A Mexican Tarot? A 1583 deck of Mexican playing cards. (original) (raw)

Abstract

This presentation examines the status of a deck of cards that circulated in Mexico City around 1583. The deck contains 18 cards created by the second monopoly of playing cards in Mexico City under the administration of Alonso Martínez de Orteguilla, surviving today as a printer’s proof in the Archivo General de Indias in Seville. The set shows iconography regularly employed in Renaissance Tarot decks, such as figures representing Force and Temperance, together with portraits of the Mexica kings Moctezuma, and Cuauhtemoc, as well as representations of dancers and acrobats from prehispanic traditions.
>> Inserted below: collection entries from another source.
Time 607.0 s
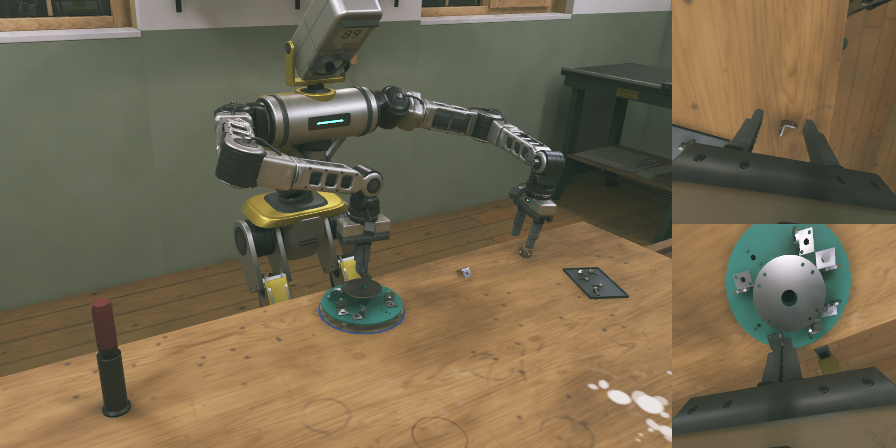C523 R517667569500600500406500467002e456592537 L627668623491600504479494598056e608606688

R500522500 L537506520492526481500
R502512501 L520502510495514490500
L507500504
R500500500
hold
Given the popularity of playing cards in 16th century New Spain, these cards both entered into, and to some degree created, a social context that allowed the circulation of what appear on the surface to be European games and images in Mexico City. Yet the images, and probably game rules, resulted from the encounter of European and Prehispanic iconography and philosophical traditions. The representation of both cultural references in an European style situates the deck as an important element in the construction and dissemination of a new visual culture. Through an multidisciplinary approach of Early Modern European books, prints, paintings, and playing cards, all objects that were employed for the education of the priviledged creole and indigenous population, as well as a consideration of books, traditions, popular festivities and games of prehispanic past. This presentation also addresses the probable role the popular and portable deck of cards with allegorical images had in the construction of the Mexico City society in the early years after the Spanish conquest of Mexico-Tenochtitlan.